個人の頑張りではなく、仕組みで支えるチームを目指します。
この6つの要素がばらばらに存在するのではなく、
ひとつの流れとしてつながっている状態を目指すことが、これからの循環器クリニック経営の鍵になります。
5.まとめ:循環器クリニックは“地域の循環器科のハブ”へ
診療報酬改定や医師偏在対策、地域包括ケアの推進など、外部環境は大きく変化しています。
その中で、循環器クリニックには「治す医療」と「支える医療」をつなぐ役割が、これまで以上に期待されるようになっています。
病院・かかりつけ医・在宅・薬局・地域の事業所……。
多くのプレーヤーが関わるからこそ、誰がどこを担い、クリニックはどこで“ハブ”になるのかを描いておく必要があります。
本シリーズで扱ってきたのは、そのためのピースをひとつずつ整理していくプロセスでした。
すべてをすぐに実行する必要はありません。まずは、「自院はどのような循環器クリニックでありたいか」というイメージを言葉にしてみるところからで十分です。
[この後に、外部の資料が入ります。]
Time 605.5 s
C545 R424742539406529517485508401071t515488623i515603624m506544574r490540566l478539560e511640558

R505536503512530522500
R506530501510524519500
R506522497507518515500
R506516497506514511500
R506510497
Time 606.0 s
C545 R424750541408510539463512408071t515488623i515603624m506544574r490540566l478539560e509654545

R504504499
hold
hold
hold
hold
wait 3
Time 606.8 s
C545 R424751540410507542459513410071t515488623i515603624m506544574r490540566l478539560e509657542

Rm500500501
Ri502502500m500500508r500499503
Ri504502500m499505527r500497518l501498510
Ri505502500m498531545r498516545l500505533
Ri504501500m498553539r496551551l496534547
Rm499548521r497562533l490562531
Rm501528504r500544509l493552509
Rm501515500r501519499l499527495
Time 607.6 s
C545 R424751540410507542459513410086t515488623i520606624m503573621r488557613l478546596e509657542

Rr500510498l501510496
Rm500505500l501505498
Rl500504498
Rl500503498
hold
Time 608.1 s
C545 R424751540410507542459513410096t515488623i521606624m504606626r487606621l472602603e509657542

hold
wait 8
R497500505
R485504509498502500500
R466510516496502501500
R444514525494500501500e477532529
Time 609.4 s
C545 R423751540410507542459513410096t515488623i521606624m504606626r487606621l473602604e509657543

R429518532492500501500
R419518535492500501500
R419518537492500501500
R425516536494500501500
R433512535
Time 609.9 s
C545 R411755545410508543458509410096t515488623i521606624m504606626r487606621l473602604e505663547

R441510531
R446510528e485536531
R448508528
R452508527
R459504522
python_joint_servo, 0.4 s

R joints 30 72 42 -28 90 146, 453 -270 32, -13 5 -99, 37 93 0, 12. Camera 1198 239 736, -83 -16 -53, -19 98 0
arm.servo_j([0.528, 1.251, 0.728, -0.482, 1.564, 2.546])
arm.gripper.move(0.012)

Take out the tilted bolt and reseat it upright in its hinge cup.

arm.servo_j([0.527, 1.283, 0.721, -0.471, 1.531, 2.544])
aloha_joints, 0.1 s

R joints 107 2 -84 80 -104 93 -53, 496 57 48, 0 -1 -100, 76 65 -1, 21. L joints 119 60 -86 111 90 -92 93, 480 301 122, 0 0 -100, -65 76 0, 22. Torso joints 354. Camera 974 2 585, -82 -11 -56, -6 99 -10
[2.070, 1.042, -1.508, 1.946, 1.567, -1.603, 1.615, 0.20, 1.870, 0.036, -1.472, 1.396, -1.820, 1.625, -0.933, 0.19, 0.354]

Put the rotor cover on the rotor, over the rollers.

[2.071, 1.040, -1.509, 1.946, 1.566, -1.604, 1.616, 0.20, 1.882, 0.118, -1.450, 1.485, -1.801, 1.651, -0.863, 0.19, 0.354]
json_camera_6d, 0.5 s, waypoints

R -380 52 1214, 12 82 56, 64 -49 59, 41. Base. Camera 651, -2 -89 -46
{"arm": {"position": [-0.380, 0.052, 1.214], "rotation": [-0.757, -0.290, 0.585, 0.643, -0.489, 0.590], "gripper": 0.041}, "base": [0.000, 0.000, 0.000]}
どの地域にも、その地域でしか育めない循環器診療のかたちがあります。
院長先生ご自身の経験や価値観と、地域の特性を重ね合わせながら、“自院らしい循環器クリニック像”を少しずつ描いていければと思います。
小さな見直しの積み重ねが、
院長の働き方を守り、患者さんの暮らしを支え、地域の医療を強くしていきます。